Other share premium reserve movements
The other movements in share premium of £nil (2021 - £36,769) have arisen as a result of the costs of issuing shares being offset against share premium.
Transactions with the entity's directors
2022 | 2021 | ||
£ | £ | ||
Director | 0 | 91 |
Advances
Other related party transactions
2022 | 2021 | ||
£ | £ | ||
Co-Pilot Wind Project Limited | (37,063) | 259,763 | |
Graig Fatha CE Turbine Limited | 45,364 | 0 | |
Kirk Hill Wind Farm Limited | 330,248 | 0 | |
Ripple Wind Coop 2 Limited | (5,716,392) | 0 |
During the year, expenses were recharged to Co-Pilot Wind Project Limited totalling £nil (2021: £257,947) and wattage payments of £37,063 (2021: nil) were received on behalf of Co-Pilot Wind Project Limited. As at 31 March 2022, the amount due by the company was £37,063 (2021: due to the company £259,763).
During the year expenses were re-charged to Graig Fatha CE Turbine Limited totalling £45,364. As at 31 March 2022, the amount due to the company was £45,364 (2021: nil)
During the year, expenses re-charged to Kirk Hill Wind Farm Limited totalling £330,248, As at 31 March 2022, the amount due to the company £330,248 (2021: nil).
During the year, members fees were received on behalf of Ripple Wind Coop 2 Limited totalling £5,716,392. As at 31 March 2022, the amount due to the company was £5,716,392 (2021: nil).
On 15 December 2022, 233,250 Ordinary £0.001 shares were issued for consideration of £9.10 per share.
2019 EMI Scheme
The company has a share option scheme in which two employees participate - the Ripple Energy Limited EMI Share Option Plan ("2019 EMI Scheme") set up in May 2019.
Under the 2019 EMI scheme, the company has granted EMI options over Ordinary shares in the company. The options vest in unequal tranches over the course of a three year period. The directors have granted options over 87,800 shares to two employees, each with an exercise price of £0.001 and an expiry date of 24 May 2029. During the year, 65,800 options were exercised, leaving unexercised options of 22,000.
2020 EMI Scheme
The company has a share option scheme in which three employees participate - the Ripple Energy Limited EMI Share Option Plan ("2020 EMI Scheme") set up in May 2020.
Under the 2020 EMI scheme, the company has granted EMI options over Ordinary shares in the company. The options vest on the fourth anniversary of the grant date. The directors granted options over 64,189 shares to six employees, each with an exercise price of £2.65 and an expiry date of 13 May 2030. Since the initial grant, three employees have left the company and their options lapsed. As at 31 March 2022, there are options over 60,713 shares granted to three employees.
2021 EMI Scheme
The company has a share option scheme in which two employees participate - the Ripple Energy Limited EMI Share Option Plan ("2021 EMI Scheme") set up in October 2021.

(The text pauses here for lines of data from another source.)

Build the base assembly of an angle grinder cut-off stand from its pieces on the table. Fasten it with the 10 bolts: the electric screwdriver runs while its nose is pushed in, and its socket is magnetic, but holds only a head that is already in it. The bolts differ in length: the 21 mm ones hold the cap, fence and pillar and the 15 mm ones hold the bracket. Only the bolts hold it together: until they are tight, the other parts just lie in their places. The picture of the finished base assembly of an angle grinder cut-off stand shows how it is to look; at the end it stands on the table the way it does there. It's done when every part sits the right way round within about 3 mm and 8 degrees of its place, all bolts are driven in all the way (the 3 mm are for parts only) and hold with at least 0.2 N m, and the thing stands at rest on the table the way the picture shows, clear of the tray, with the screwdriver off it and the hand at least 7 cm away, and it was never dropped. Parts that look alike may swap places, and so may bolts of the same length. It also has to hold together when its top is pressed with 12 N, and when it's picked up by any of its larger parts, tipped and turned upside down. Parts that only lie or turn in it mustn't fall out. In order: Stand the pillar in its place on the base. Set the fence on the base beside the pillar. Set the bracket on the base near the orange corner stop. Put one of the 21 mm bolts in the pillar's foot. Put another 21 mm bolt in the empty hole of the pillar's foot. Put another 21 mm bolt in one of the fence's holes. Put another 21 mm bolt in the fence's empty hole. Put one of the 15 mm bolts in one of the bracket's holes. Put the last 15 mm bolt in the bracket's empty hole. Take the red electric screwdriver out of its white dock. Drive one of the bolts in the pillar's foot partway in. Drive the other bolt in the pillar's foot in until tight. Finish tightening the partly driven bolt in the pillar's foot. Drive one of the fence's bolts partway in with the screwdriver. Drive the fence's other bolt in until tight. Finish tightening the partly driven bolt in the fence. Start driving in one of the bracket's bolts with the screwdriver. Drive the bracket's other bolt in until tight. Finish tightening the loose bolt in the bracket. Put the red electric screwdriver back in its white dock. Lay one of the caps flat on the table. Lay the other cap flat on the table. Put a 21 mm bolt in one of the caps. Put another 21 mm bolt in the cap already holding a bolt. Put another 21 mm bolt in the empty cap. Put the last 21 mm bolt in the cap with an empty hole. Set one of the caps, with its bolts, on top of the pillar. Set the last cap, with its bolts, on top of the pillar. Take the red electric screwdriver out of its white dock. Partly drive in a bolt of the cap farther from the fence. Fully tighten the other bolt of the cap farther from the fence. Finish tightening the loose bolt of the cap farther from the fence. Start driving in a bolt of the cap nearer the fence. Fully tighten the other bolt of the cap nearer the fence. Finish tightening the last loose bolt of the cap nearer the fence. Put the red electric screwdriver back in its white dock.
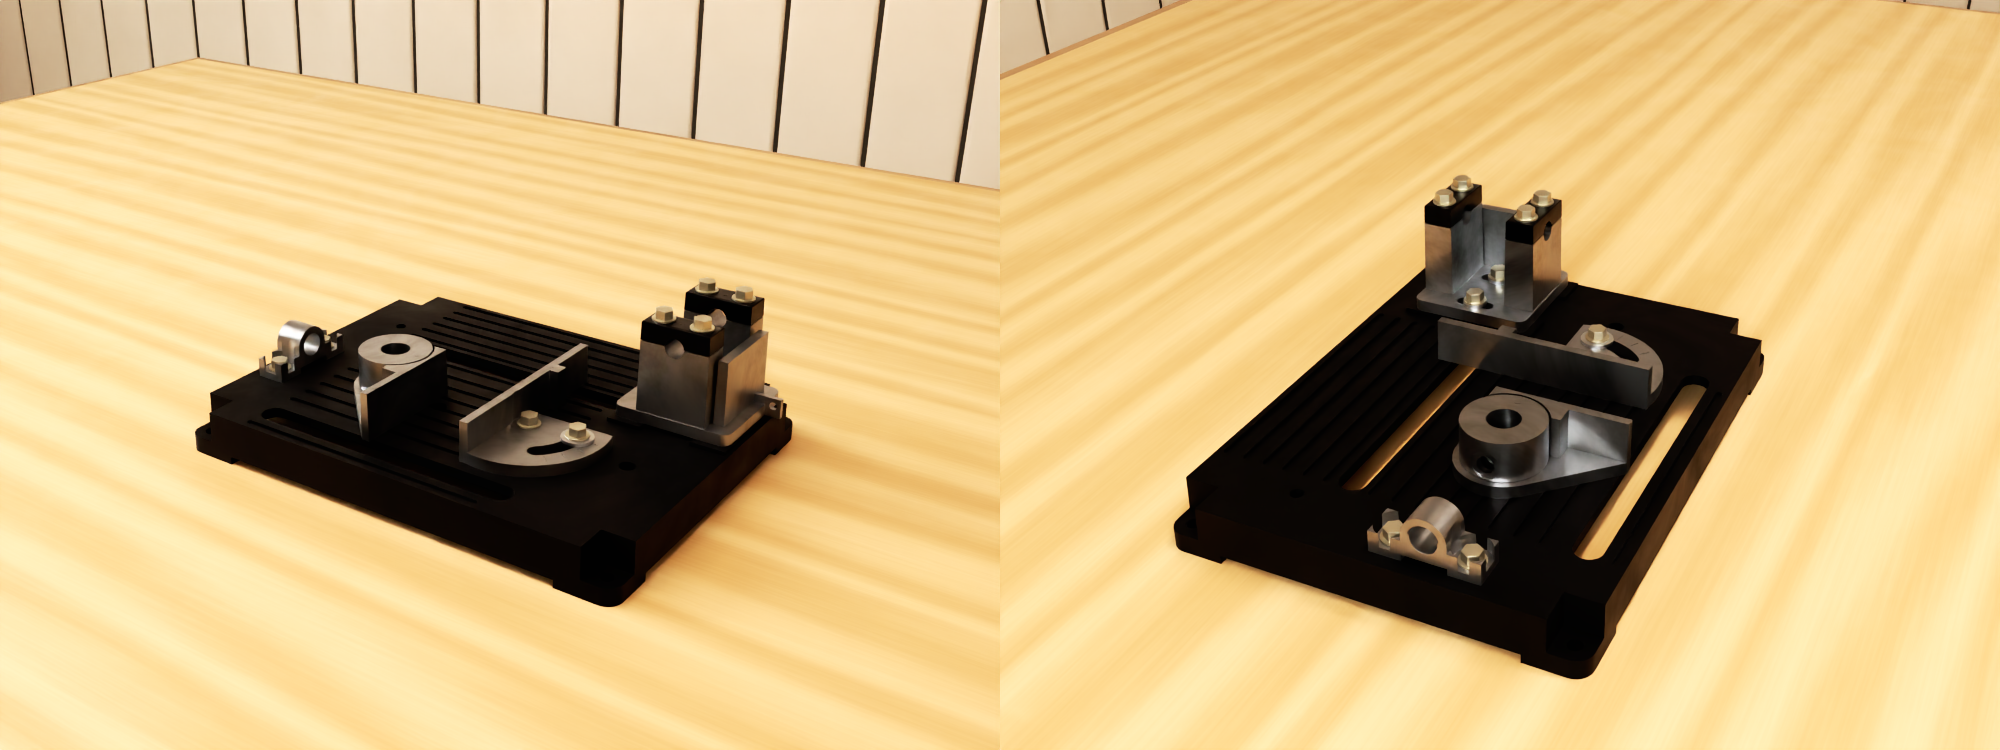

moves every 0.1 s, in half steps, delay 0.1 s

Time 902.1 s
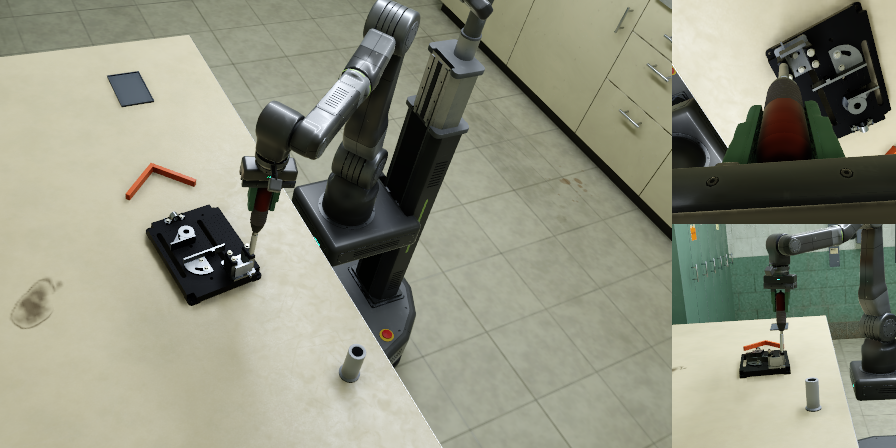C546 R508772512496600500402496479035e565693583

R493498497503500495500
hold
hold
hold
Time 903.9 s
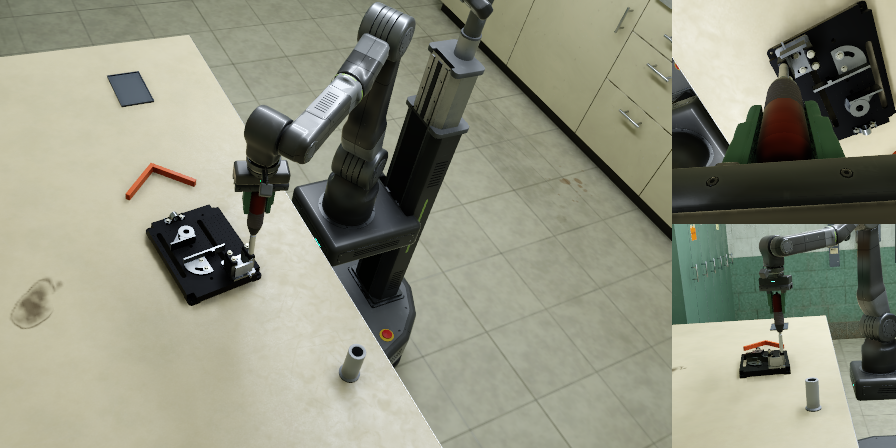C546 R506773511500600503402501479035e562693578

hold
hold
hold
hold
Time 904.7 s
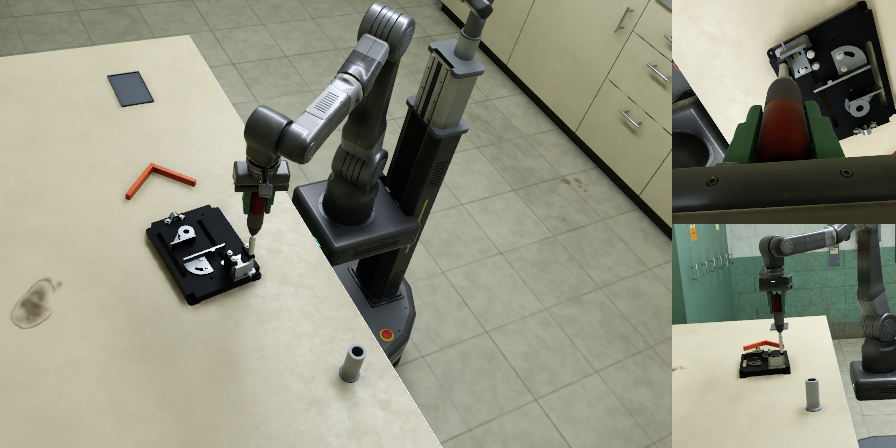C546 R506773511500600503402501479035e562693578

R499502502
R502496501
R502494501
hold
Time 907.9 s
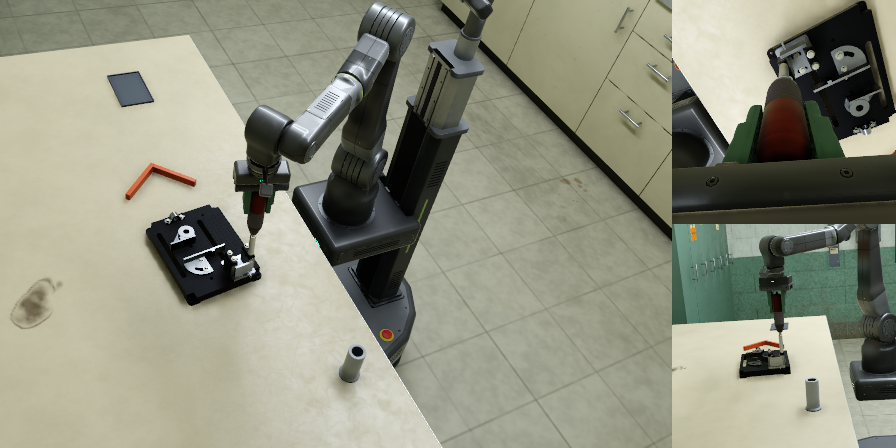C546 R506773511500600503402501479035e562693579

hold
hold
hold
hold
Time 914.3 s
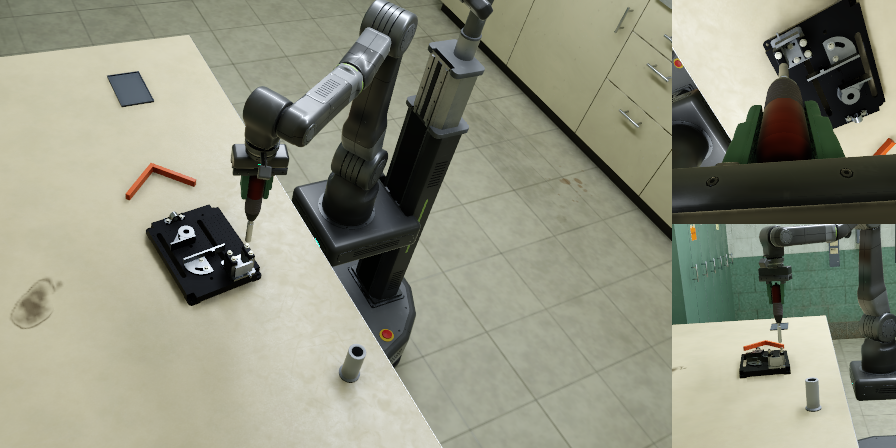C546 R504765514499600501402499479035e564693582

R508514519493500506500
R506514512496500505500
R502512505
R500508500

Under the 2021 EMI scheme, the company has granted EMI options over Ordinary shares in the company. The options vest on the fourth anniversary of the grant date. The directors have granted options over 4,345 shares to five employees each with an exercise price of £3.56 and an expiry date of 5 October 2031.
The directors have assessed the fair value of the share options at 31 March 2022 in accordance with the requirements of FRS 102 and the underlying terms of the options using the Black-Scholes model and concluded that the fair value of the options included in the balance sheet is immaterial.